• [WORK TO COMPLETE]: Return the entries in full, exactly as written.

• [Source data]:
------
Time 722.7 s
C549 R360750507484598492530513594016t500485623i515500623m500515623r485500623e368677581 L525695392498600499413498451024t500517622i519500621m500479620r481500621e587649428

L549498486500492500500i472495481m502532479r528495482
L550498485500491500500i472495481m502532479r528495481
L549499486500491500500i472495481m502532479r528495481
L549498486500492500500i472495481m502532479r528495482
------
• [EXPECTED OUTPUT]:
Time 722.7 s
C549 R360750507484598492530513594016t500485623i515500623m500515623r485500623e368677581 L525695392498600499413498451024t500517622i519500621m500479620r481500621e587649428

L549498486500492500500i472495481m502532479r528495482
L550498485500491500500i472495481m502532479r528495481
L549499486500491500500i472495481m502532479r528495481
L549498486500492500500i472495481m502532479r528495482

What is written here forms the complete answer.